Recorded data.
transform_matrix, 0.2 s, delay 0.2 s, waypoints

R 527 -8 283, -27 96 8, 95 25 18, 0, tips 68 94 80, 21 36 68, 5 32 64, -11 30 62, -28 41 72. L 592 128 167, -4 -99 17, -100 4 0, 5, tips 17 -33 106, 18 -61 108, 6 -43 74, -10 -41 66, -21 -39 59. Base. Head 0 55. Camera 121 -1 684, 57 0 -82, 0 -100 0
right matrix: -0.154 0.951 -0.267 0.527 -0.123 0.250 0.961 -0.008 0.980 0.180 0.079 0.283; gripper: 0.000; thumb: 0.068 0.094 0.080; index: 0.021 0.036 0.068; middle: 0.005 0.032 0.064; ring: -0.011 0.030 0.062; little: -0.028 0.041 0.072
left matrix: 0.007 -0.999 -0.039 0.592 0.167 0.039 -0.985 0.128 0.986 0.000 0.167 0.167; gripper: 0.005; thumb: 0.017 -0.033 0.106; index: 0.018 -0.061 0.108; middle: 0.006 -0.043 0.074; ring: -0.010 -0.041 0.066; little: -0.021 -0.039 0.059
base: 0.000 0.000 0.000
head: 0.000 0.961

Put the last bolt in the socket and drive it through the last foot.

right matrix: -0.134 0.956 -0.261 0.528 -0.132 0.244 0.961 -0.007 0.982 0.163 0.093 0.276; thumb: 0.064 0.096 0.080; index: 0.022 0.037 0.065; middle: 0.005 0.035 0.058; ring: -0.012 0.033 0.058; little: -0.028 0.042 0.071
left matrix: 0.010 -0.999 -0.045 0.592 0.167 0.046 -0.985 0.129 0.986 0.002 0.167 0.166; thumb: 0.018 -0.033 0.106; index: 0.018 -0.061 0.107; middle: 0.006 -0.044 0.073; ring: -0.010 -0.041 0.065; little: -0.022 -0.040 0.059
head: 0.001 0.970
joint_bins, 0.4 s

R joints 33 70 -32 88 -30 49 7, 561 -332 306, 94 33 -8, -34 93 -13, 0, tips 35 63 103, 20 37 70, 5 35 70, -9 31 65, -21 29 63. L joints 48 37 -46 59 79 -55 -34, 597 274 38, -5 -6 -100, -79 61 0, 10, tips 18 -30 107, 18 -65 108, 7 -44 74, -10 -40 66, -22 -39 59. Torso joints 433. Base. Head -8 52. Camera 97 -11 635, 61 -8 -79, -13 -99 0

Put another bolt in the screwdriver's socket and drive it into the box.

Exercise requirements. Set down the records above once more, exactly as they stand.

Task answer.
transform_matrix, 0.2 s, delay 0.2 s, waypoints

R 527 -8 283, -27 96 8, 95 25 18, 0, tips 68 94 80, 21 36 68, 5 32 64, -11 30 62, -28 41 72. L 592 128 167, -4 -99 17, -100 4 0, 5, tips 17 -33 106, 18 -61 108, 6 -43 74, -10 -41 66, -21 -39 59. Base. Head 0 55. Camera 121 -1 684, 57 0 -82, 0 -100 0
right matrix: -0.154 0.951 -0.267 0.527 -0.123 0.250 0.961 -0.008 0.980 0.180 0.079 0.283; gripper: 0.000; thumb: 0.068 0.094 0.080; index: 0.021 0.036 0.068; middle: 0.005 0.032 0.064; ring: -0.011 0.030 0.062; little: -0.028 0.041 0.072
left matrix: 0.007 -0.999 -0.039 0.592 0.167 0.039 -0.985 0.128 0.986 0.000 0.167 0.167; gripper: 0.005; thumb: 0.017 -0.033 0.106; index: 0.018 -0.061 0.108; middle: 0.006 -0.043 0.074; ring: -0.010 -0.041 0.066; little: -0.021 -0.039 0.059
base: 0.000 0.000 0.000
head: 0.000 0.961

Put the last bolt in the socket and drive it through the last foot.

right matrix: -0.134 0.956 -0.261 0.528 -0.132 0.244 0.961 -0.007 0.982 0.163 0.093 0.276; thumb: 0.064 0.096 0.080; index: 0.022 0.037 0.065; middle: 0.005 0.035 0.058; ring: -0.012 0.033 0.058; little: -0.028 0.042 0.071
left matrix: 0.010 -0.999 -0.045 0.592 0.167 0.046 -0.985 0.129 0.986 0.002 0.167 0.166; thumb: 0.018 -0.033 0.106; index: 0.018 -0.061 0.107; middle: 0.006 -0.044 0.073; ring: -0.010 -0.041 0.065; little: -0.022 -0.040 0.059
head: 0.001 0.970
joint_bins, 0.4 s

R joints 33 70 -32 88 -30 49 7, 561 -332 306, 94 33 -8, -34 93 -13, 0, tips 35 63 103, 20 37 70, 5 35 70, -9 31 65, -21 29 63. L joints 48 37 -46 59 79 -55 -34, 597 274 38, -5 -6 -100, -79 61 0, 10, tips 18 -30 107, 18 -65 108, 7 -44 74, -10 -40 66, -22 -39 59. Torso joints 433. Base. Head -8 52. Camera 97 -11 635, 61 -8 -79, -13 -99 0

Put another bolt in the screwdriver's socket and drive it into the box.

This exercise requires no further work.